Tuesday, October 14, 2008

Boo Who?

Republican Vice Presidential candidate and renowned hockey mom Sarah Palin was booed recently at a Philadelphia Flyers game. She was booed despite having two of her daughters accompany her to center ice, including her 7-year-old daughter who was wearing a Flyers jersey (nice try).

Lest you take this as barometer of the public mood, it's important to review the storied history of Philadelphia fanatics and their legendary booing. Philly fans have booed their own cheerleaders and they routinely boo their teams' best players. They once beat up an opposing team's mascot. They cheered when Dallas Cowboy Michael Irvin suffered a serious neck injury. Baseball announcer (and former Miller Lite pitchman) Bob Uecker tells the story that during an Easter egg hunt for players' children, the fans booed the kids who didn't find any eggs (this may be a joke, but it's easily believed). Most famously, Philadelphia fans booed Santa Claus and pelted the jolly fat man (goodness personified) with snowballs.

All of which is to say, Sarah Palin could be as great as Santa Claus and still get booed in Philadelphia. Though I believe Santa Claus has held more press conferences.

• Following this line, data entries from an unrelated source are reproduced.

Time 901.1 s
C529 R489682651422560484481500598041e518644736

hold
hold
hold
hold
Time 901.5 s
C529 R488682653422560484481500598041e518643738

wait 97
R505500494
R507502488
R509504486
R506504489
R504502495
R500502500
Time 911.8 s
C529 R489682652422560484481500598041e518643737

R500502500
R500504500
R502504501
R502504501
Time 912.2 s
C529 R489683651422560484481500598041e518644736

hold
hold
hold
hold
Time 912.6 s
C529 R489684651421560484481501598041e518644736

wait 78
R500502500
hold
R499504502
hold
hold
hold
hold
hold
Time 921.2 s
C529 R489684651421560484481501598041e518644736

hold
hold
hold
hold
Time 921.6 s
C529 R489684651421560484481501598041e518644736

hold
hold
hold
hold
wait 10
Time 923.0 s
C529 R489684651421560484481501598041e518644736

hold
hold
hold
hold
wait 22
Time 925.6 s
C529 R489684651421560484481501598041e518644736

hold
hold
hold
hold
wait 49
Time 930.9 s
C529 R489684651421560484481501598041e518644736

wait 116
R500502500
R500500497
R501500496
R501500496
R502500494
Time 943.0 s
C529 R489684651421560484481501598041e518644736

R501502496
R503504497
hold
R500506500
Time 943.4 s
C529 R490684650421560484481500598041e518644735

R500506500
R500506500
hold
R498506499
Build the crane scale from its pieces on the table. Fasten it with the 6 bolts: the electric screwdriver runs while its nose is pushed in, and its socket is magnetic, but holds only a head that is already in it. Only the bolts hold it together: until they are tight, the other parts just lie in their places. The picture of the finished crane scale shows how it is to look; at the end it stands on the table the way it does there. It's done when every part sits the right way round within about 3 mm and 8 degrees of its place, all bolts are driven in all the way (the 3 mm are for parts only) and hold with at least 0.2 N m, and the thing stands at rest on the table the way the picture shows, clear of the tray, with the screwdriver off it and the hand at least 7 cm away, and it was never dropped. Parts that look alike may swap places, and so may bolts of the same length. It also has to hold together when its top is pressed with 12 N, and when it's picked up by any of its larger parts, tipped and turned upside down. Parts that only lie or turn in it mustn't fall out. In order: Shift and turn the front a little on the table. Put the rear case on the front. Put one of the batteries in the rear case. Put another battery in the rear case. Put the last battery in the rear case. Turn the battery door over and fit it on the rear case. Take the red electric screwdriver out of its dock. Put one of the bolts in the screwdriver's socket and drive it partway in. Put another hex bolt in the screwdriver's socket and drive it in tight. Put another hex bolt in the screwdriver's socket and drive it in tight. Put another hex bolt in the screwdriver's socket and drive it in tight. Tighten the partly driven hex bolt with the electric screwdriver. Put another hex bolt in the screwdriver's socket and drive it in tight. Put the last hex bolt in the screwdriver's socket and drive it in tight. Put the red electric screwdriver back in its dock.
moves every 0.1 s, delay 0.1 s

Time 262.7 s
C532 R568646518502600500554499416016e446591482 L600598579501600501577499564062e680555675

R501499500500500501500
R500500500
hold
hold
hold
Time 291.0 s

Finally, with the Phillies one win away from the World Series, we could be looking at a perfect storm of booing. If President Bush somehow throws out the opening pitch at the Phillies World Series (home) opener, a whole new level of boo could be introduced into human history. The President with the lowest approval rating in history + the worst financial crisis since the Great Depression + most prolific booers in sports history = WOW, the mind reels. That booing might open a hole in the universe. (back to supercollide)

(image credit: AP)

UPDATE: To be clear, I admire the passion/honesty of the Philly fans. I'm no fan of Sarah Palin, to say the least. I was just having a little fun with it.